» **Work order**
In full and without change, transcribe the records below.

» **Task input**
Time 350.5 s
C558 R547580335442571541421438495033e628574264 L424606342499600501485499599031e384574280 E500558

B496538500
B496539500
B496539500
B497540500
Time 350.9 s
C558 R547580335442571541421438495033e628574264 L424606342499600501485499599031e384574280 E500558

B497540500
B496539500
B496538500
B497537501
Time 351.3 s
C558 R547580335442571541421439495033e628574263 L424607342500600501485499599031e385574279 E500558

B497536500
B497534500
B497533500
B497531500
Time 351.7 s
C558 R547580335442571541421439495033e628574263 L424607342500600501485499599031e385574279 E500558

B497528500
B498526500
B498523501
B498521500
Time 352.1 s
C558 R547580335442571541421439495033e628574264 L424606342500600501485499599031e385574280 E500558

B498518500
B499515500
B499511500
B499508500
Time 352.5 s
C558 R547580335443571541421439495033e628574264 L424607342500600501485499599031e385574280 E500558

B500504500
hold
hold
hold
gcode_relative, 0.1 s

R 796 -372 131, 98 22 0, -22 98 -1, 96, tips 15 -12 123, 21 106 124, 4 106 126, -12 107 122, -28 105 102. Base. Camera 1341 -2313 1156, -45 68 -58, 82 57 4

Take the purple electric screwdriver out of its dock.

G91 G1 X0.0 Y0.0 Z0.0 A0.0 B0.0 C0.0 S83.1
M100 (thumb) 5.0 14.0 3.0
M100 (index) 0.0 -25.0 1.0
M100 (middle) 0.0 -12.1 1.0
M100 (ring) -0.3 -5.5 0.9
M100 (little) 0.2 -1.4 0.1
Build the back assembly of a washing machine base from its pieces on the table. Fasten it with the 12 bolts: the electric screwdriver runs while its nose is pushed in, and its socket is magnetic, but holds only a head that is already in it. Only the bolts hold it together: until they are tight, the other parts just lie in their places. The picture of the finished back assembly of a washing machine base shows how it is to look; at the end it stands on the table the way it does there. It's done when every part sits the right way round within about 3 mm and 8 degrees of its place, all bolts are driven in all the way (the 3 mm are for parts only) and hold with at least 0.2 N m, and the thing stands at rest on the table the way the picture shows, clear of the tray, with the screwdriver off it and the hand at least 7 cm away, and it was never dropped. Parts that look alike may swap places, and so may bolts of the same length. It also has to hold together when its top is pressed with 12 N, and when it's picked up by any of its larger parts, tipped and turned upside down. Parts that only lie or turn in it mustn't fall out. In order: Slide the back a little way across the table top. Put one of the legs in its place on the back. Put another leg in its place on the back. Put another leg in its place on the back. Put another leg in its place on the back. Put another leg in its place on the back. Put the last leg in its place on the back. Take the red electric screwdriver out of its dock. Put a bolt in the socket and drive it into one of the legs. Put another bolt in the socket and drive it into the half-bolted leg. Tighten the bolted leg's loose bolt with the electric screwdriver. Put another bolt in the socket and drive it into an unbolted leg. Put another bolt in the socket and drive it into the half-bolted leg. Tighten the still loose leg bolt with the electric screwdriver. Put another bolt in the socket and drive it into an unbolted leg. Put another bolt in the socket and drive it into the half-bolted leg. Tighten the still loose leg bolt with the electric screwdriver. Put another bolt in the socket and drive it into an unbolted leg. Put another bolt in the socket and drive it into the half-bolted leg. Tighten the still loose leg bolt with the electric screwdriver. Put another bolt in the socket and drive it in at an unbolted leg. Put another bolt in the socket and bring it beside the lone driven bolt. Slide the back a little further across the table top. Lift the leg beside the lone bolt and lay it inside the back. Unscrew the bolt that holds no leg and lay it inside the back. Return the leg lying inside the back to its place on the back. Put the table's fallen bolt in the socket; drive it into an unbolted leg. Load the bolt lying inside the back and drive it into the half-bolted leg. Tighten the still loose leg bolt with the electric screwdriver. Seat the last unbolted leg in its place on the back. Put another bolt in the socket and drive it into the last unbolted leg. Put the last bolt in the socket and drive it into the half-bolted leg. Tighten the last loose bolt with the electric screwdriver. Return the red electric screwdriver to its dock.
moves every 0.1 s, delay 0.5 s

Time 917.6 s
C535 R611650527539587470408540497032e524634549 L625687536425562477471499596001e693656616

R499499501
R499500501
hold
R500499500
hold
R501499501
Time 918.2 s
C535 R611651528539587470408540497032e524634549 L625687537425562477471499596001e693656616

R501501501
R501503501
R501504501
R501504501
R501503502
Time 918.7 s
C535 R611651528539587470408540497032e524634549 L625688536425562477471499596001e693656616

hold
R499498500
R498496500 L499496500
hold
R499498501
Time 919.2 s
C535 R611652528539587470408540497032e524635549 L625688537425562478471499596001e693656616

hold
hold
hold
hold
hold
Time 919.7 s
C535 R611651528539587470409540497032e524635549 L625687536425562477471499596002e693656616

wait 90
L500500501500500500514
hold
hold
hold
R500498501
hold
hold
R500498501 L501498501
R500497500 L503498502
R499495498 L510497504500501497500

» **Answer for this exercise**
Time 350.5 s
C558 R547580335442571541421438495033e628574264 L424606342499600501485499599031e384574280 E500558

B496538500
B496539500
B496539500
B497540500
Time 350.9 s
C558 R547580335442571541421438495033e628574264 L424606342499600501485499599031e384574280 E500558

B497540500
B496539500
B496538500
B497537501
Time 351.3 s
C558 R547580335442571541421439495033e628574263 L424607342500600501485499599031e385574279 E500558

B497536500
B497534500
B497533500
B497531500
Time 351.7 s
C558 R547580335442571541421439495033e628574263 L424607342500600501485499599031e385574279 E500558

B497528500
B498526500
B498523501
B498521500
Time 352.1 s
C558 R547580335442571541421439495033e628574264 L424606342500600501485499599031e385574280 E500558

B498518500
B499515500
B499511500
B499508500
Time 352.5 s
C558 R547580335443571541421439495033e628574264 L424607342500600501485499599031e385574280 E500558

B500504500
hold
hold
hold
gcode_relative, 0.1 s

R 796 -372 131, 98 22 0, -22 98 -1, 96, tips 15 -12 123, 21 106 124, 4 106 126, -12 107 122, -28 105 102. Base. Camera 1341 -2313 1156, -45 68 -58, 82 57 4

Take the purple electric screwdriver out of its dock.

G91 G1 X0.0 Y0.0 Z0.0 A0.0 B0.0 C0.0 S83.1
M100 (thumb) 5.0 14.0 3.0
M100 (index) 0.0 -25.0 1.0
M100 (middle) 0.0 -12.1 1.0
M100 (ring) -0.3 -5.5 0.9
M100 (little) 0.2 -1.4 0.1
Build the back assembly of a washing machine base from its pieces on the table. Fasten it with the 12 bolts: the electric screwdriver runs while its nose is pushed in, and its socket is magnetic, but holds only a head that is already in it. Only the bolts hold it together: until they are tight, the other parts just lie in their places. The picture of the finished back assembly of a washing machine base shows how it is to look; at the end it stands on the table the way it does there. It's done when every part sits the right way round within about 3 mm and 8 degrees of its place, all bolts are driven in all the way (the 3 mm are for parts only) and hold with at least 0.2 N m, and the thing stands at rest on the table the way the picture shows, clear of the tray, with the screwdriver off it and the hand at least 7 cm away, and it was never dropped. Parts that look alike may swap places, and so may bolts of the same length. It also has to hold together when its top is pressed with 12 N, and when it's picked up by any of its larger parts, tipped and turned upside down. Parts that only lie or turn in it mustn't fall out. In order: Slide the back a little way across the table top. Put one of the legs in its place on the back. Put another leg in its place on the back. Put another leg in its place on the back. Put another leg in its place on the back. Put another leg in its place on the back. Put the last leg in its place on the back. Take the red electric screwdriver out of its dock. Put a bolt in the socket and drive it into one of the legs. Put another bolt in the socket and drive it into the half-bolted leg. Tighten the bolted leg's loose bolt with the electric screwdriver. Put another bolt in the socket and drive it into an unbolted leg. Put another bolt in the socket and drive it into the half-bolted leg. Tighten the still loose leg bolt with the electric screwdriver. Put another bolt in the socket and drive it into an unbolted leg. Put another bolt in the socket and drive it into the half-bolted leg. Tighten the still loose leg bolt with the electric screwdriver. Put another bolt in the socket and drive it into an unbolted leg. Put another bolt in the socket and drive it into the half-bolted leg. Tighten the still loose leg bolt with the electric screwdriver. Put another bolt in the socket and drive it in at an unbolted leg. Put another bolt in the socket and bring it beside the lone driven bolt. Slide the back a little further across the table top. Lift the leg beside the lone bolt and lay it inside the back. Unscrew the bolt that holds no leg and lay it inside the back. Return the leg lying inside the back to its place on the back. Put the table's fallen bolt in the socket; drive it into an unbolted leg. Load the bolt lying inside the back and drive it into the half-bolted leg. Tighten the still loose leg bolt with the electric screwdriver. Seat the last unbolted leg in its place on the back. Put another bolt in the socket and drive it into the last unbolted leg. Put the last bolt in the socket and drive it into the half-bolted leg. Tighten the last loose bolt with the electric screwdriver. Return the red electric screwdriver to its dock.
moves every 0.1 s, delay 0.5 s

Time 917.6 s
C535 R611650527539587470408540497032e524634549 L625687536425562477471499596001e693656616

R499499501
R499500501
hold
R500499500
hold
R501499501
Time 918.2 s
C535 R611651528539587470408540497032e524634549 L625687537425562477471499596001e693656616

R501501501
R501503501
R501504501
R501504501
R501503502
Time 918.7 s
C535 R611651528539587470408540497032e524634549 L625688536425562477471499596001e693656616

hold
R499498500
R498496500 L499496500
hold
R499498501
Time 919.2 s
C535 R611652528539587470408540497032e524635549 L625688537425562478471499596001e693656616

hold
hold
hold
hold
hold
Time 919.7 s
C535 R611651528539587470409540497032e524635549 L625687536425562477471499596002e693656616

wait 90
L500500501500500500514
hold
hold
hold
R500498501
hold
hold
R500498501 L501498501
R500497500 L503498502
R499495498 L510497504500501497500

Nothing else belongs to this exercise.